November 22, 2024 By Carol Britton Meyer
In a 47-page memorandum and order filed Nov. 20, U.S. Magistrate Judge Paul G. Levenson denied the motion for preliminary injunction filed by an attorney representing the parents of a Hingham High School student against Hingham Public Schools administrators and teachers claiming that their son’s rights were violated when he was disciplined for using artificial intelligence during the note-taking and draft phase for a history paper.
“In sum, the nation’s youth is primarily the responsibility of parents, teachers, and state and local school officials, and not of federal judges,” the document states in part. “. . . . This case well illustrates the good sense in that division of labor.”
However, according to Peter Farrell, attorney for the student’s parents — Dale and Jennifer Harris — the case will continue, “and we look forward to further developing the factual record by conducting discovery and continuing to ask probing questions.”
Farrell also had this to say in response to an email inquiry from the Hingham Anchor:
“We respect the Court’s order issued [yesterday] afternoon. The Plaintiff’s Motion for Preliminary Injunction is just that — preliminary. The factual record is underdeveloped record and no discovery has yet been conducted. That being said, it should not be lost on anyone that the Court took 47 pages to discuss the extensive evidentiary hearing on the record developed to date.”
Farrell went on to say that “of the several prayers for relief sought in the Plaintiff’s motion, the Plaintiffs sought the student’s immediate induction into the National Honor Society without further delay. Without this federal case, it would not have come to light that the student at issue in this case was treated differently than other students admitted to National Honor Society who had academic integrity infractions on their record when he was initially denied entry altogether. It is particularly telling that the school chose to admit the student to the National Honor Society within a week of the hearing on the Plaintiff’s Motion for Preliminary Injunction. The timing of that action was not a coincidence.”
The memorandum and order signed by the judge further states, in part, that the final consideration in weighing the grant of a preliminary injunction is the effect of the court’s action on the public interest: “There is, of course, a strong public interest in the protection of constitutional rights. . . . In this case, however, Plaintiffs have not shown a likelihood of succeeding on their constitutional claims. As such, the Court cannot find that issuing injunctive relief for Plaintiffs would serve any public interest in that regard.”

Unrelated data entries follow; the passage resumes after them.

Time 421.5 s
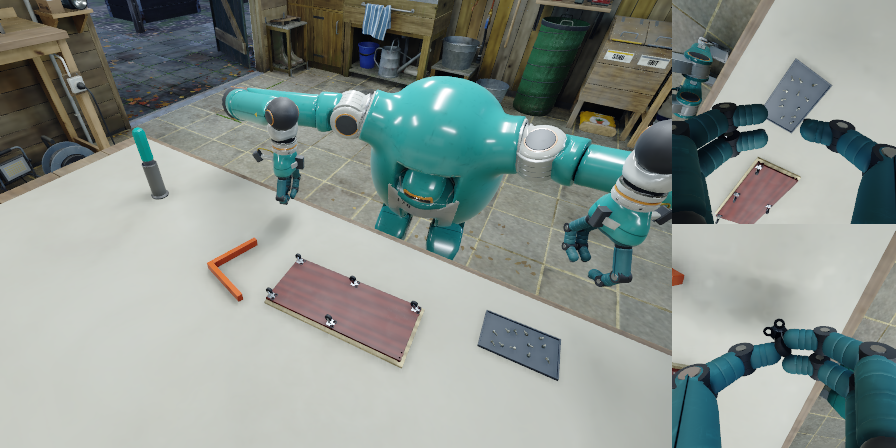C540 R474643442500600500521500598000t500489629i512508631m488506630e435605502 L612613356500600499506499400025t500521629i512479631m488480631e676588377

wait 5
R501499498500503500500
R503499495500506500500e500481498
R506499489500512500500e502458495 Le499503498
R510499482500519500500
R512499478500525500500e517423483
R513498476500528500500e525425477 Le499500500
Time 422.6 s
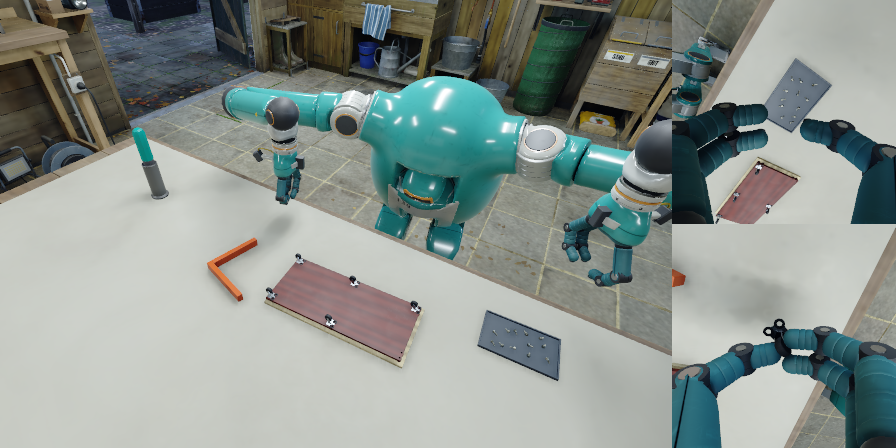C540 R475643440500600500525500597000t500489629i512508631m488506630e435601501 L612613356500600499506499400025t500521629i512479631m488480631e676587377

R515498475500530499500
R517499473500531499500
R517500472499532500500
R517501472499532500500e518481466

The document also states that “on the other side of the scale, there is a strong public interest in allowing school officials to do their work undisturbed by unnecessary lawsuits. It is apparent that this case has already consumed a considerable amount of time and energy, undoubtedly detracting from the resources available for teaching and administration. Defendants credibly suggest that such wastage would be magnified exponentially if teachers’ and school officials’ every decision regarding grades and discipline were subject to legal challenge.”
The decision went on to say that “unquestionably,” school officials are entitled to “a great degree of deference,” including their disciplinary actions.
“The Court agrees with defendants that issuing a preliminary injunction in this case would weaken the disciplinary toolbox of educators at HHS and hamper the ability to educate students on proper academic skills necessary for higher education and life in general,” the document reads.
The judge also stated in the decision that it is not the role of the federal courts to set aside decisions of school administrators and that while “public high school students do have substantive and procedural rights while at school,” there are limits regarding litigation related to school disciplinary proceedings and “the proper construction” of school regulations.
As background, a court hearing was held Oct. 22 related to the lawsuit filed by Dale and Jennifer Harris.
Following the hearing on the plaintiff’s motion for preliminary injunction in Massachusetts District Court, Farrell told the Hingham Anchor:
“This is an important case to bring on behalf of this promising student and to shine a light on the larger policy issues regarding the implementation of artificial intelligence in the public school setting. The Court heard testimony and legal argument on the extensive factual record and briefs that are publicly available. We respect the important work the Court must now undertake and will have no further comment at this time now that the Court has taken the Plaintiff’s Motion for Preliminary Injunction under advisement. The Court will issue a written decision in due course,” which occurred Nov. 20.